This entry was posted on 1/10/2008 10:11 PM and is filed under All Posts.
If you want a break from my wall-to-wall Obama love affair, check out this fascinating blog entry by Jeet Heer on the National Review's long (and long underreported) coziness with fascist historical figures.
On Adolph Eichmann:
As the magazine editorialized on April 22, 1961, the trial of Eichmann was a “lurid extravaganza” leading to “bitterness, distrust, the refusal to forgive, the advancement of Communist aims, [and] the cultivation of pacifism.” (The editors didn’t consider that a mere 16 years after the death camps were liberated, a “refusal to forgive” the architects of genocide might be understandable).
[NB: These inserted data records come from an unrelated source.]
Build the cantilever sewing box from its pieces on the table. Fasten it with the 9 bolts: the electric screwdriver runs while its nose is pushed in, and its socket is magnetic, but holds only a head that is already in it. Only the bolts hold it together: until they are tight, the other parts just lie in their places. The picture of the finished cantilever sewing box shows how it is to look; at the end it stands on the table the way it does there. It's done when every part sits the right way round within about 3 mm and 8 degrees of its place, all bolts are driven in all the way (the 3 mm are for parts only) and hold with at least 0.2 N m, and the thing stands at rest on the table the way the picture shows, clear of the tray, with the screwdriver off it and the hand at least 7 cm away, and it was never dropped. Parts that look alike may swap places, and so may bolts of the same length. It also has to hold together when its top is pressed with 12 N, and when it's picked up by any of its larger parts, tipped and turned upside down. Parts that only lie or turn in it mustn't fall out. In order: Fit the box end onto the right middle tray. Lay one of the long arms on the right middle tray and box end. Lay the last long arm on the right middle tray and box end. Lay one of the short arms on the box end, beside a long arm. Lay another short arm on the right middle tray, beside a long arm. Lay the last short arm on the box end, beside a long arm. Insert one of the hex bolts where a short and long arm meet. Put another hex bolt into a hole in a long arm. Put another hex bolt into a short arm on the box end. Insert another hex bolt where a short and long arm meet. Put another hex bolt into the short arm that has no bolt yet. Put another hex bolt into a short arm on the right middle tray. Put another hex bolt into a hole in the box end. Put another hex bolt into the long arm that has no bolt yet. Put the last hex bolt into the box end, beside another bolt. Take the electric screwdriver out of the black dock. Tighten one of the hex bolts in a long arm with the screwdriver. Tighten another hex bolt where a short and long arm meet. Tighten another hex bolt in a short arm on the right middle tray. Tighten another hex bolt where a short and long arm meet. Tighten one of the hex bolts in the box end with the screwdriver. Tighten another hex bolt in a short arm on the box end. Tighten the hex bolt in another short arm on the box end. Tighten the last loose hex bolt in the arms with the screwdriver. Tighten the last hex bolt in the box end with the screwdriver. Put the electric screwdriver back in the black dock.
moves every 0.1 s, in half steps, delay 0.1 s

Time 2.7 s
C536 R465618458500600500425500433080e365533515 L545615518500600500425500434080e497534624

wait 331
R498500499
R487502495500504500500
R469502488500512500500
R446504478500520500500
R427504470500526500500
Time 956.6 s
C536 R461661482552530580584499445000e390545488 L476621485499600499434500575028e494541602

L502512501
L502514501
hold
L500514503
National Review’s Eichmann coverage then turned to anti-Semitic ‘humor.’ The magazine presented the imagined conversations of a vulgar Jewish couple: “Sylvie” spoke to “Myron” about Eichmann (and gold, and hairdressers) in their Central Park West apartment while “doing her nails … on an enormous crescent-shaped, gold-on-gold, French provincial Castro convertible.”
On Benito Mussolini:
"Mussolini liked to interrupt his working day several times with sexual intercourse, often standing up and in his uniform, a very rapid performance.” The ode to Mussolini’s character and sexual prowess ends, appropriately enough, with a quote from Ezra Pound, the fascist poet.
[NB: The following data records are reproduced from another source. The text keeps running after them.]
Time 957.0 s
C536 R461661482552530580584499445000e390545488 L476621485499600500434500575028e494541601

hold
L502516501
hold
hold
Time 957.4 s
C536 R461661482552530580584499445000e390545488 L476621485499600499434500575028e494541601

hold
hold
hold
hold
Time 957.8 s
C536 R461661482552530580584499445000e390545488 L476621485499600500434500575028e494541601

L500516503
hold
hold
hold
Heer appropriately skewers the National Review's chief hypocrite Jonah Goldberg, who, in a fit of astonishing chutzpah, is, after this long and sordid history at his magazine, about to evacuate a piece of crap titled "Liberal Fascism" into a bookstore near you.
Chapter titles include: Woodrow Wilson and the Birth of Liberal Fascism, Franklin Roosevelt’s Fascist New Deal, Brave New Village: Hillary Clinton and the Meaning of Liberal Fascism.